Stepanos's epithet Asoghik has been interpreted as 'little speaker' (asogh 'speaker' with the diminutive suffix -ik) or 'singer', in the sense of a church singer. Robert W. Thomson suggests the meaning 'teller [of tales]'. This name is never attributed to Stepanos in the extant manuscripts of his Universal History. The later 11th-century Armenian historian Aristakes Lastivertsi refers to him simply as Stepanos Taronatsi[sic], but the 12th-century historian Samuel Anetsi calls him asghnik and specifies that he held the rank of vardapet. Later historians use the common form Asoghik. A reference to a certain "extremely old man Asoghnik" who wrote a commentary on the prophet Jeremiah by the 11th-century Armenian scholar Grigor Magistros is considered by some to be a reference to Stepanos. However, Tim Greenwood notes that this has not been proved and that it is possible that the historian Stepanos Taronetsi was later conflated with the author of the aforementioned commentary, Stepanos vardapet, called Asoghnik or Asoghik.

== Universal History ==
Stepanos Asoghik's Universal History (Patmutiun Tiezerakan) (Note: This title is not used in any of the extant manuscripts of Stepanos's history. In the manuscripts, it is always called the History (Patmutiun) of Stepanos Taronetsi.) covers all of human history from Creation to 1004/5. It covers both Armenian and non-Armenian history. It consists of three books of differing lengths, each divided into chapters. The first book is five chapters long and begins with Adam and ends with the beginning of the reign of Tiridates III of Armenia. The second book is six chapters long and extends from the time of Tiridates III to the restoration of the establishment of the Bagratid kingdom of Armenia in 884. The third book continues the history until 1004/5 and contains 48 chapters and a conclusion. The first two books are mostly, but not solely, derivative of other known sources. The third book is more original, particularly the sections on events that occurred during Stepanos's lifetime. The author names the sources that he used: the Old Testament, Josephus, Eusebius, Socrates Scholasticus, and nearly all of the Armenian historians which preceded him.
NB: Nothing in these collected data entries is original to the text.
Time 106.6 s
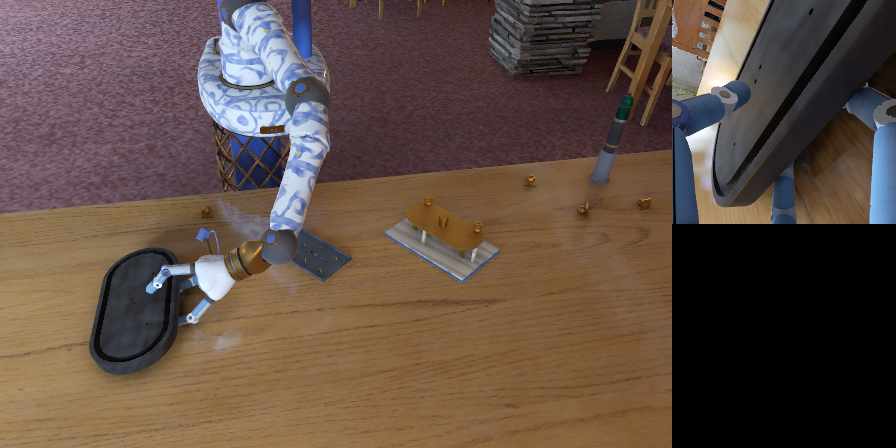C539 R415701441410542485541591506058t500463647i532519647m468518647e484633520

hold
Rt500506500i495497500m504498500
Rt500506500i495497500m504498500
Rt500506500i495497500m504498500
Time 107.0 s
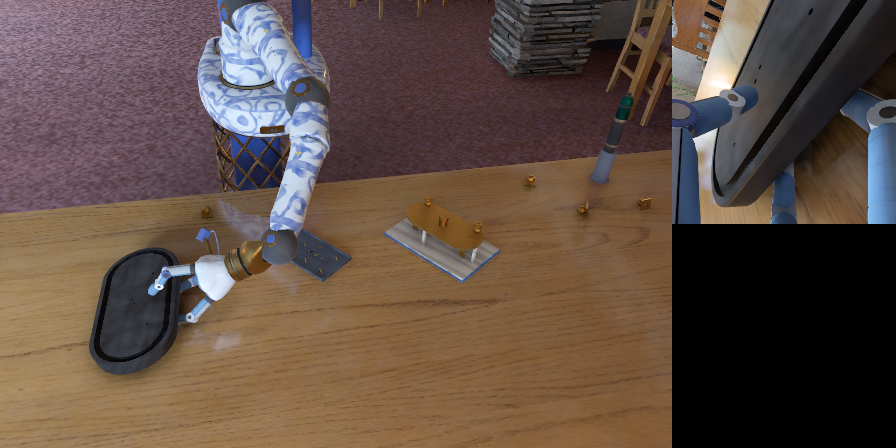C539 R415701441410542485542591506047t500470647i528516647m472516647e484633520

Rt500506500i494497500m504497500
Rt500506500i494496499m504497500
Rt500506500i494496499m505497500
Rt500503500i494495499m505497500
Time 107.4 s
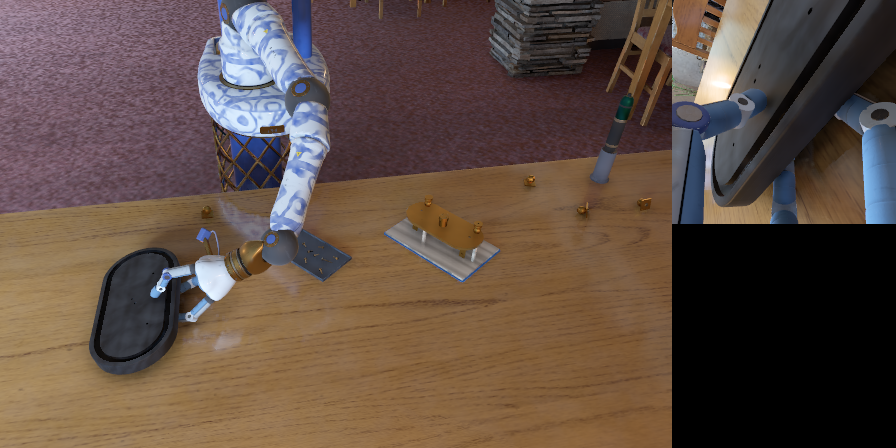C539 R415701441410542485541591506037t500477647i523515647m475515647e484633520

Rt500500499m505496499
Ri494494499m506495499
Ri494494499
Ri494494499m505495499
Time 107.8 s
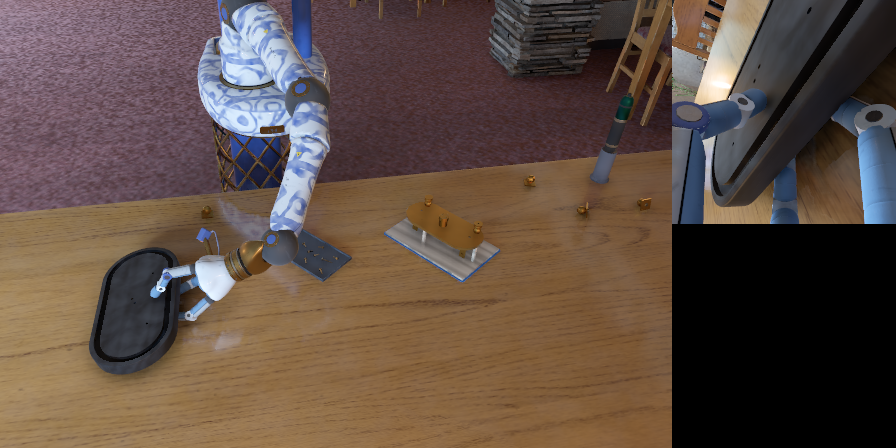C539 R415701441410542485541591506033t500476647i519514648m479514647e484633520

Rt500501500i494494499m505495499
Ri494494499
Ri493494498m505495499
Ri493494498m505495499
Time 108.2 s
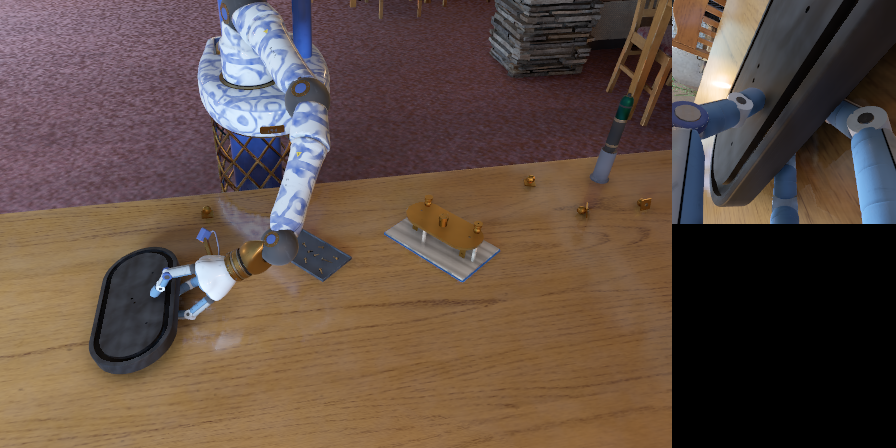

In Greenwood's view, Stepanos also drew from a lost Byzantine chronicle for significant parts of the third book and perhaps also for information on Byzantine history in the first and second books. One feature of Stepanos's history which distinguishes it from earlier and later Armenian histories is his division of each chapter into sections on political events, religious history, and information on scholars and authors, in that order. According to Thomson, the third book resembles a "series of disconnected episodes" and lacks a cohesive narrative.

Within the Armenian historiographical tradition, Stepanos's history fills the gap between the earlier history of Hovhannes Draskhanakerttsi and the later history of Aristakes Lastivertsi. Stepanos wrote in a time of political and religious unrest in Armenia. Christological debates between dyophysites and monophysites were again raging. One half of the third book of the Universal History is the confession of faith of the Armenian Church, written by the order of Catholicos Khachik I and addressed to the Orthodox Metropolitan of Sebasteia.

==Translations==

- "Vseobshchaya Istoriya Stepanosa Taronskago, Asokh'ika po prozvaniyu, pisatelya XI stoletiya" (1864)
- "Histoire universelle par Etienne Açoghʾig du Daron" (Part 1, part 2.)